During the eighteenth century, painting in Rajasthan became increasingly secular, even artists of Udaipur devoting themselves almost exclusively to scenes of court life. The Ranas and the Mewar nobility were depicted hunting in the local landscape, watching elephant fights or moving in procession. Similar fashions prevailed in Jodhpur, Jaisalmer, Bikaner, Bundi and Kotah. Only, in fact, in two Rajasthan States and then for only brief periods was there any major celebration of the Krishna theme. At Kishangarh, a small State midway between Ajmer and Jaipur, a series of intensely poetic paintings were produced between the years 1750 and 1760—the prime stimulus being the delight of Raja Sawant Singh in Krishna's romance.[87] Born in 1699, Sawant Singh had ascended the throne in 1748 and given all his time to three activities, the rapturous re-living of Krishna's romance with Radha, the composition of ecstatic poems and the daily worship of Krishna as lover god. So great was his devotion that in 1757 he abandoned the throne and taking with him his favourite maid of honour, the beautiful poetess, Bani Thani, retired to Brindaban where he died in 1764. Sawant Singh's delight seems to have been shared by a local artist, Nihal Chand, for under the Raja's direction he produced a number of pictures in which Radha and Krishna sustained the leading roles. The pictures were mainly illustrations of Sawant Singh's own poems—the lovers being portrayed at moments of blissful wonder, drifting on a lake in a scarlet boat, watching fireworks cascading down the sky or gently dallying in a marble pavilion.

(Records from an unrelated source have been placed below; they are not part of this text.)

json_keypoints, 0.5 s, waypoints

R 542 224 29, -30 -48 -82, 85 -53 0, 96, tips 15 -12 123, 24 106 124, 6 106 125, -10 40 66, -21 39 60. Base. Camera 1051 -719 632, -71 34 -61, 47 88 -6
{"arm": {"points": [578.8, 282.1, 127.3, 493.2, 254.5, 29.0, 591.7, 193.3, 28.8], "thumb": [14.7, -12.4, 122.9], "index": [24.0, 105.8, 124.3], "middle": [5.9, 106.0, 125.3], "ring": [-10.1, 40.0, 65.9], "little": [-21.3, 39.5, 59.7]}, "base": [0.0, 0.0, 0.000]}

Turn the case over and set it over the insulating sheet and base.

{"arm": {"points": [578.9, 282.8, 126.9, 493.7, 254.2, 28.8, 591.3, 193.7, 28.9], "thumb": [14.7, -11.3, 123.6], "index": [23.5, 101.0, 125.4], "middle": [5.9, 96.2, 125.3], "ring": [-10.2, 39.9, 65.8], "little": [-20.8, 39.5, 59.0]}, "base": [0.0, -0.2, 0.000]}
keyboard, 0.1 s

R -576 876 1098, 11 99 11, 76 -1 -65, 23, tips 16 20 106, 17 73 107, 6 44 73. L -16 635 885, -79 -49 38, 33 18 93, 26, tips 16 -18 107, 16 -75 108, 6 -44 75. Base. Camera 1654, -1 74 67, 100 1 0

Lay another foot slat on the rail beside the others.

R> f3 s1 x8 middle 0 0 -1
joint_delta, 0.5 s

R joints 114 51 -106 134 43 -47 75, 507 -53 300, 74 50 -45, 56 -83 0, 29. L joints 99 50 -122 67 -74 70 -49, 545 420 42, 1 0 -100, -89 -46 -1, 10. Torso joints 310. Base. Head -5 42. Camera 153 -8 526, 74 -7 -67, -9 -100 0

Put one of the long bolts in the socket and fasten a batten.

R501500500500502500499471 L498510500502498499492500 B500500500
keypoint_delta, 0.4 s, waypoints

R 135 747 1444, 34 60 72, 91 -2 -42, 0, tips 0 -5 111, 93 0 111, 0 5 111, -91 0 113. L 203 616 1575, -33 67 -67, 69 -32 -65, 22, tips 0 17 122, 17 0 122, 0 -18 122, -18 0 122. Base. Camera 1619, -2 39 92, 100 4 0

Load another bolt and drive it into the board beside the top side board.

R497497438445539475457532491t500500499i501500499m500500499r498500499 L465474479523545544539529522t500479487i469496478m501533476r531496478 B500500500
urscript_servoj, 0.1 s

Here is Love's enchanted zone
Here Time and the Firmament stand still
Here the Bride and Bridegroom
Never can grow old.
Here the fountains never cease to play
And the night is ever young.[88]
Nihal Chand's style was eminently fitted to express this mood of sensitive adoration. Originally trained in the later Mughal style, he was able to render appearances with exquisite delicacy but was also acutely aware of rhythmical elegance. And it is this which constantly characterized his work, his greatest achievement being the creation of a local manner for portraying Radha and Krishna.[89] Radha was endowed with great arched eyebrows and long eyes—the end of the eye being tilted so as to join the downward sweeping line of the eyebrow while Krishna was given a slender receding forehead and narrow waist. Each was made to seem the acme of elegance and the result was a conception of Krishna and his love as the very embodiment of aristocratic breeding.